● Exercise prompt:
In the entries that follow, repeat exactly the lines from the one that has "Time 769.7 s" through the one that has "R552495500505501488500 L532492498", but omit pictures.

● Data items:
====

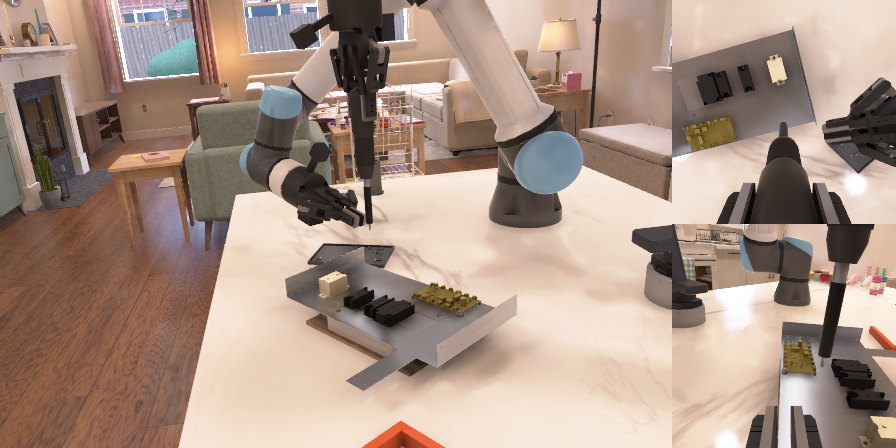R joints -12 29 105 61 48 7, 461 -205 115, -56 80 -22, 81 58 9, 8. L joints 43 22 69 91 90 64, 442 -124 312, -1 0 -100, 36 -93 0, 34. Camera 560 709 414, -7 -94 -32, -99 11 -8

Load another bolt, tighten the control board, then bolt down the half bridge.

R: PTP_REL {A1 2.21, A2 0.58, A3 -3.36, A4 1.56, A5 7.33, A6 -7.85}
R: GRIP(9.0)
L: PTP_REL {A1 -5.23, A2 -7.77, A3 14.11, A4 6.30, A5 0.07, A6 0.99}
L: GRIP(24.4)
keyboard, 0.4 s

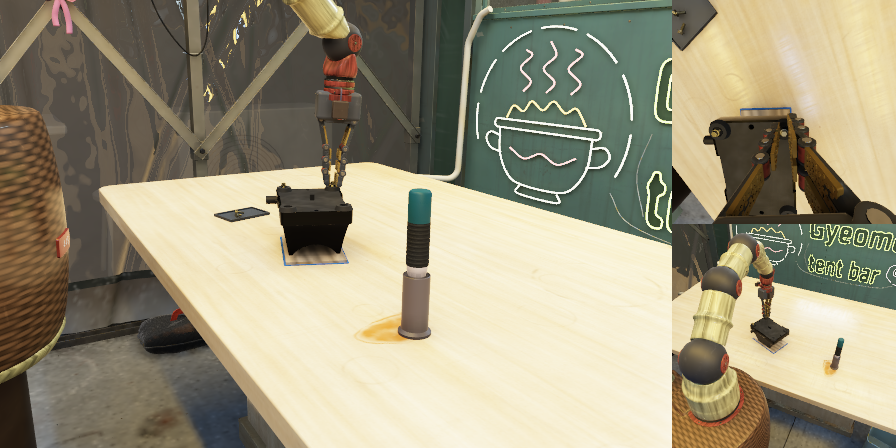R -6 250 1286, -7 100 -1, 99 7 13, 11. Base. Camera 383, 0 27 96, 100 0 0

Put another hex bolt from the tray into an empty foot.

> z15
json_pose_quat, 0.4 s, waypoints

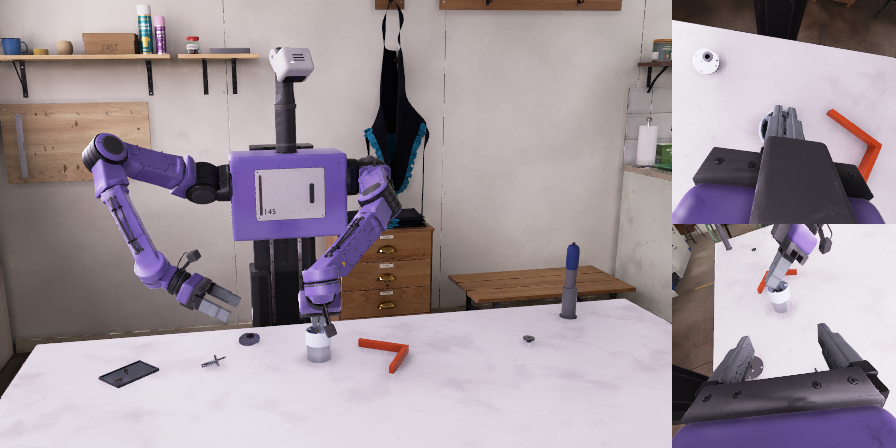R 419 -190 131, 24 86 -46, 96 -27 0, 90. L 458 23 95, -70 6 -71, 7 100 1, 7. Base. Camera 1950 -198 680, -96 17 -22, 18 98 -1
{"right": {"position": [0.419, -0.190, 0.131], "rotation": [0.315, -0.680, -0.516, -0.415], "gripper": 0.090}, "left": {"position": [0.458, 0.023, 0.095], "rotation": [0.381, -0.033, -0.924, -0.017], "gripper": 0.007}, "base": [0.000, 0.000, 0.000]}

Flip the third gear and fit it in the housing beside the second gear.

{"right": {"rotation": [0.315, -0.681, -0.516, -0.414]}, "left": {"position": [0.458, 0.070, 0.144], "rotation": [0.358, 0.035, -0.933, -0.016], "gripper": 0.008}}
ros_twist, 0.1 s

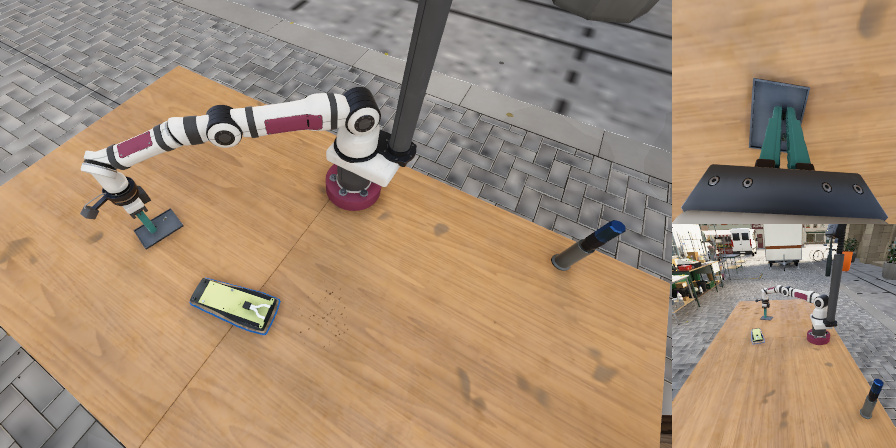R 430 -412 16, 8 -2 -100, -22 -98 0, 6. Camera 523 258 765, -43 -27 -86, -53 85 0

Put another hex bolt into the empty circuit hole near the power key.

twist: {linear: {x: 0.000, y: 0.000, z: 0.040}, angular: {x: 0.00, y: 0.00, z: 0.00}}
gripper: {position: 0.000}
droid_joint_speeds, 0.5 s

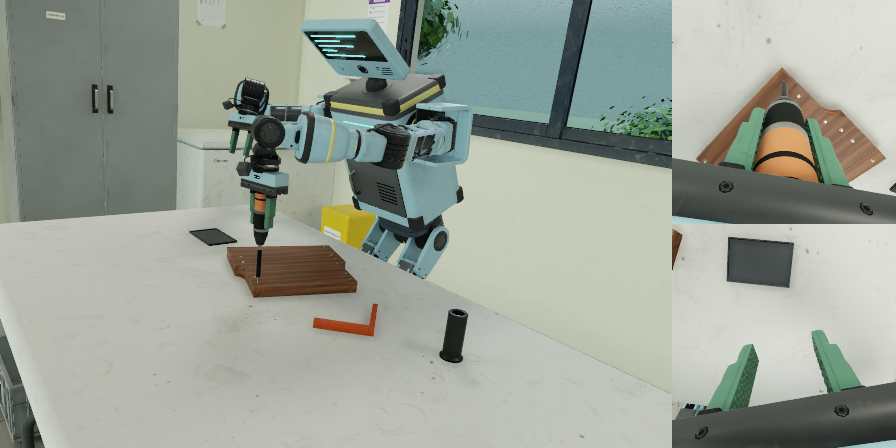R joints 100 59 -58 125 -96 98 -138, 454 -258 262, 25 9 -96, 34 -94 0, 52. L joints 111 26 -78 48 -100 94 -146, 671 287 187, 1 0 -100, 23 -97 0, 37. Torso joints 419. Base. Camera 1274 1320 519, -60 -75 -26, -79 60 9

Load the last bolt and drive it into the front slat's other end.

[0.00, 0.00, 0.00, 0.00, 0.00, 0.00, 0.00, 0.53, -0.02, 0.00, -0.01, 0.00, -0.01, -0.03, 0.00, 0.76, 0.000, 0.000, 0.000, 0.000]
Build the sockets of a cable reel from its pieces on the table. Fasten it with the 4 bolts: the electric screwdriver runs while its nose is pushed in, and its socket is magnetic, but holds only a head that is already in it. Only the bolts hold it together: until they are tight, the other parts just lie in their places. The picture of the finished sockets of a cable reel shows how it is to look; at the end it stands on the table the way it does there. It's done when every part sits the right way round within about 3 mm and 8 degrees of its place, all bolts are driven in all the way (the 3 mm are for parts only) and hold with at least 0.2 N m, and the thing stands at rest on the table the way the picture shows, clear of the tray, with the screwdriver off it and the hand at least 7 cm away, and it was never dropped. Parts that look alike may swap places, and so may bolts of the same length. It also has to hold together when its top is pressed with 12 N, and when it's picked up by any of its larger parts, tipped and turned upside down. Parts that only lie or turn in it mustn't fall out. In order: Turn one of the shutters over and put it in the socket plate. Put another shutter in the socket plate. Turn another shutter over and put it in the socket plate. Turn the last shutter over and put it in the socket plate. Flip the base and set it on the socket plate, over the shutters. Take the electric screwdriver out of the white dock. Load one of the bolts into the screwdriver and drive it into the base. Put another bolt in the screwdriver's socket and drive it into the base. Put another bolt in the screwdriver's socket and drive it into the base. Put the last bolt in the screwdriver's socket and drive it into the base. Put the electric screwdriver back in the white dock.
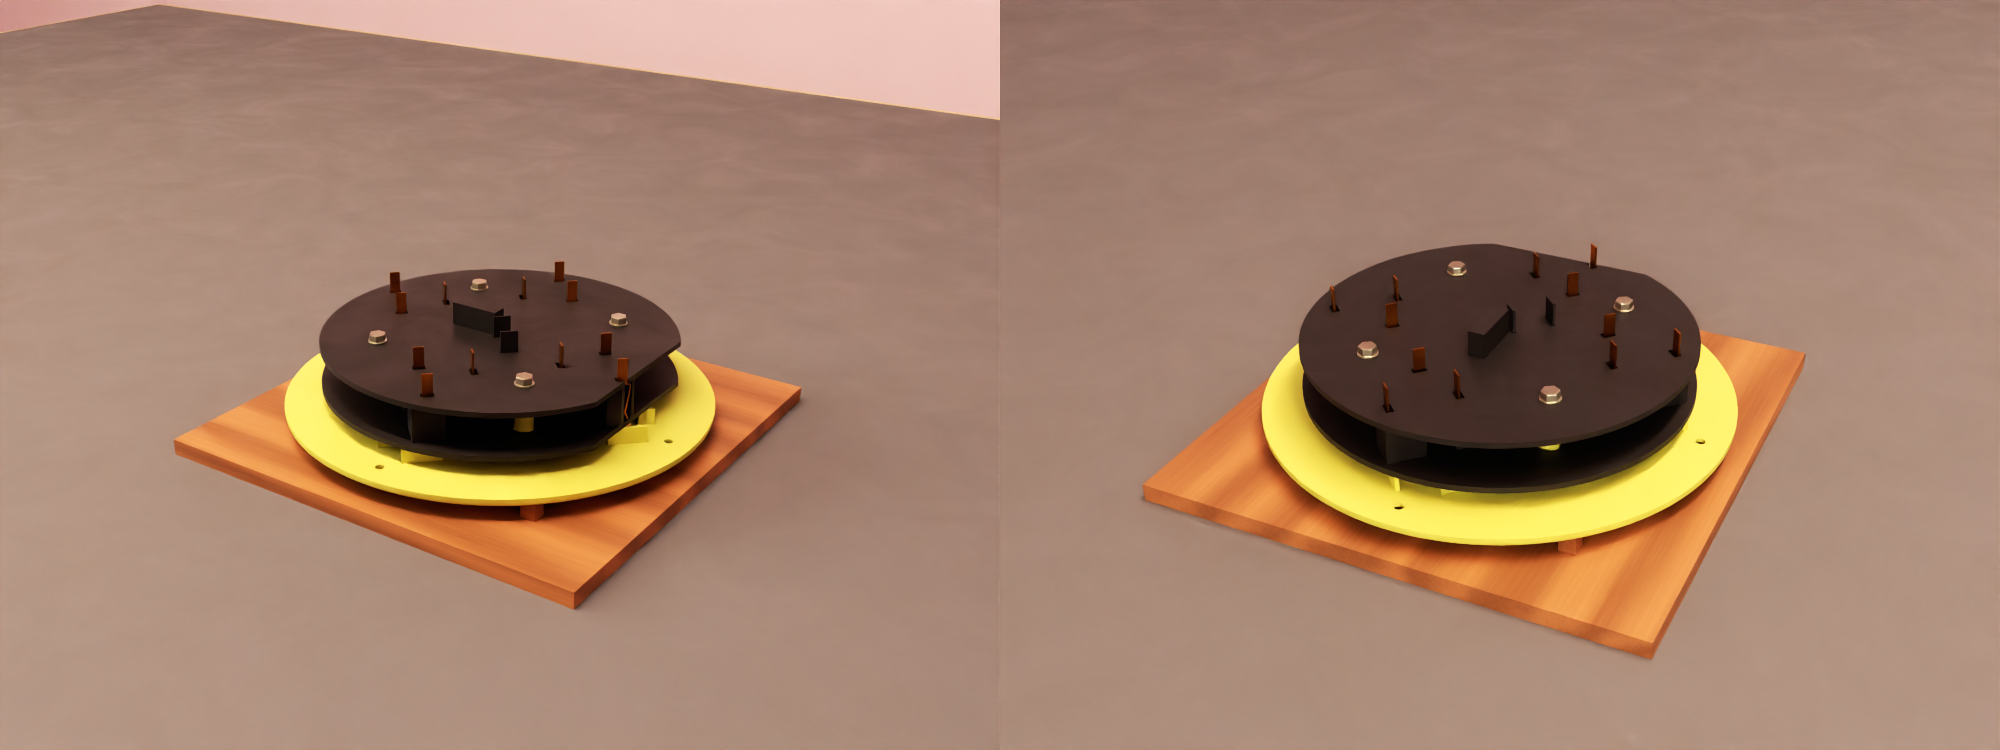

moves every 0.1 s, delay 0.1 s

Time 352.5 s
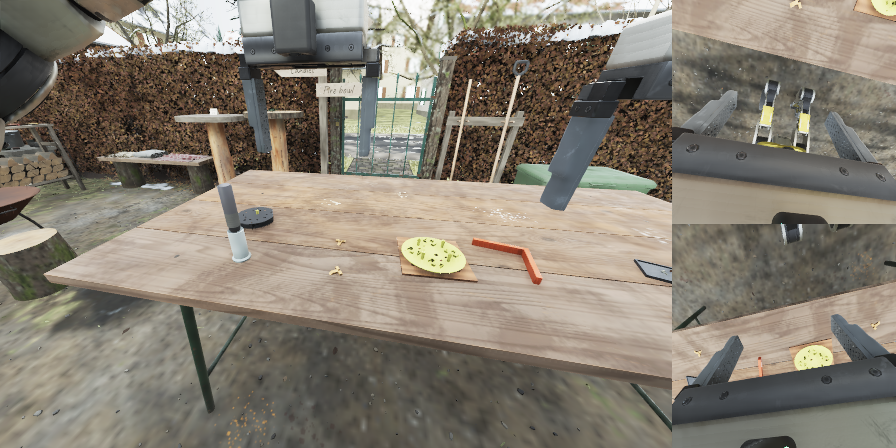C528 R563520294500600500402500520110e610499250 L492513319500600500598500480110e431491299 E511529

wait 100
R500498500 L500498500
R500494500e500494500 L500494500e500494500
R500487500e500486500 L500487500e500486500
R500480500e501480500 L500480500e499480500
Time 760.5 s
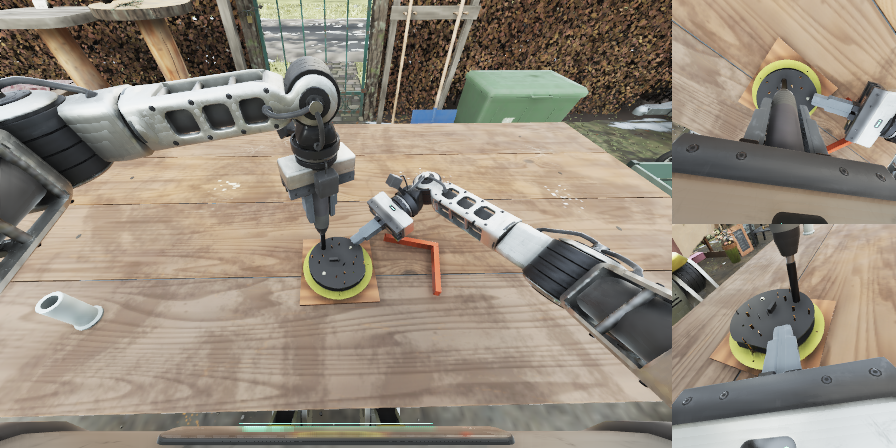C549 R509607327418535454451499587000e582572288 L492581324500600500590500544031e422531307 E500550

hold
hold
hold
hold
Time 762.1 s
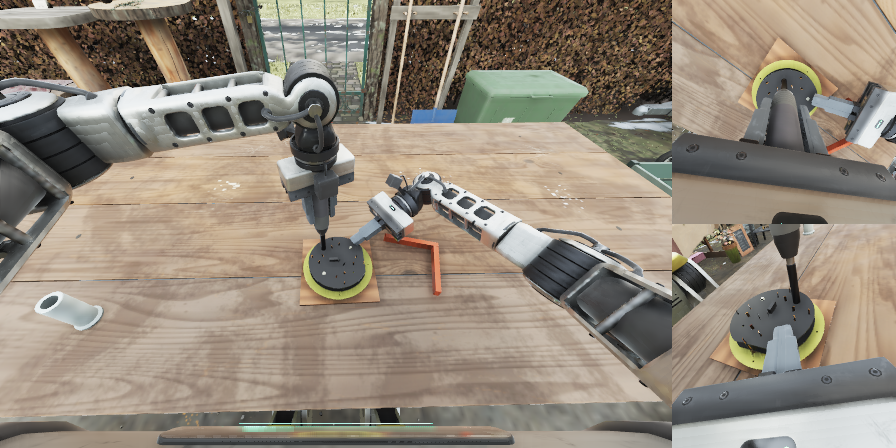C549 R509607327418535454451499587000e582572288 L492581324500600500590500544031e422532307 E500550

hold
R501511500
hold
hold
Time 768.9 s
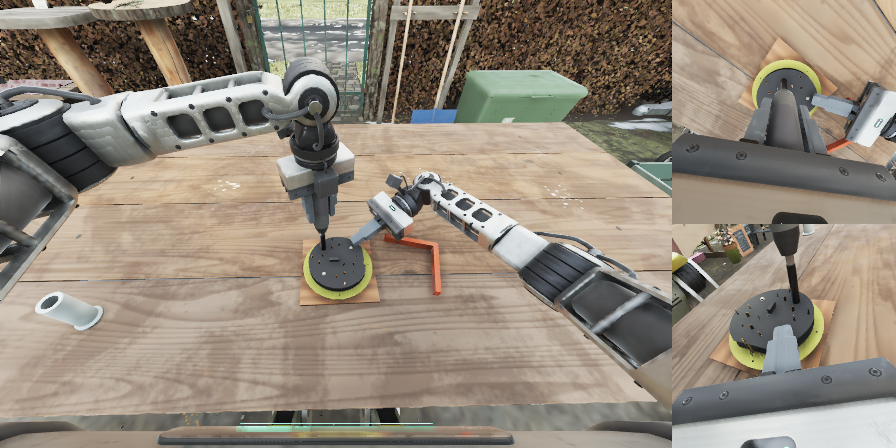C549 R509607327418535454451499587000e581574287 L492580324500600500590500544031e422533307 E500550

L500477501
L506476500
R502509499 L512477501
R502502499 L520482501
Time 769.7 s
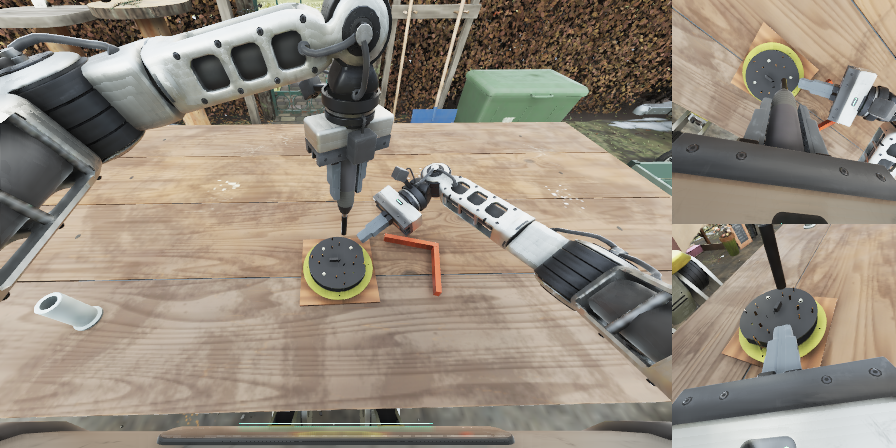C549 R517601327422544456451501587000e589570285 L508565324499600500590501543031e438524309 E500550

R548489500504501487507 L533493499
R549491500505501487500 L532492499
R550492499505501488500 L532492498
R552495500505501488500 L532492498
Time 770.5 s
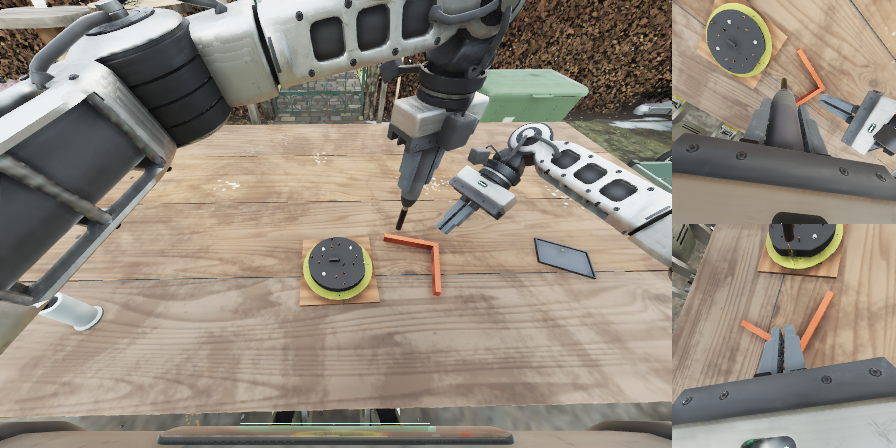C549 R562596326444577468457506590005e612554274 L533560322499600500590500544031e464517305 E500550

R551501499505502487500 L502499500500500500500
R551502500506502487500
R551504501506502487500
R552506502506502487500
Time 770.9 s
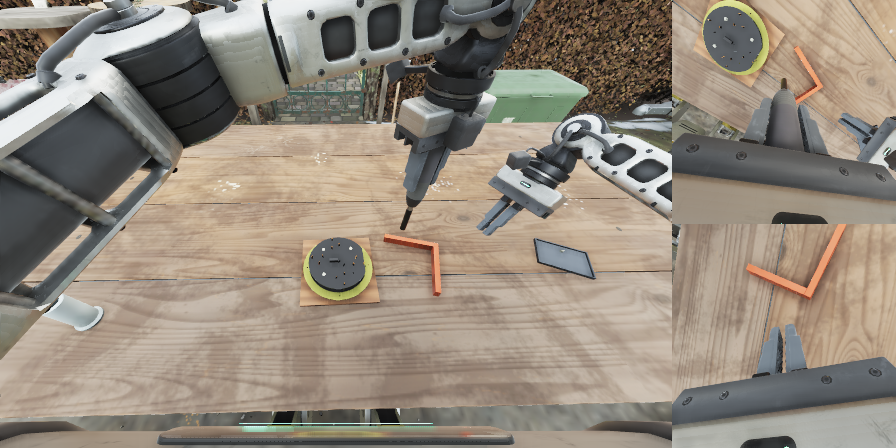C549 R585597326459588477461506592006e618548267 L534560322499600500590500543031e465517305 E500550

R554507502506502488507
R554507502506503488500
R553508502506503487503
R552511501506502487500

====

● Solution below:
Time 769.7 s
C549 R517601327422544456451501587000e589570285 L508565324499600500590501543031e438524309 E500550

R548489500504501487507 L533493499
R549491500505501487500 L532492499
R550492499505501488500 L532492498
R552495500505501488500 L532492498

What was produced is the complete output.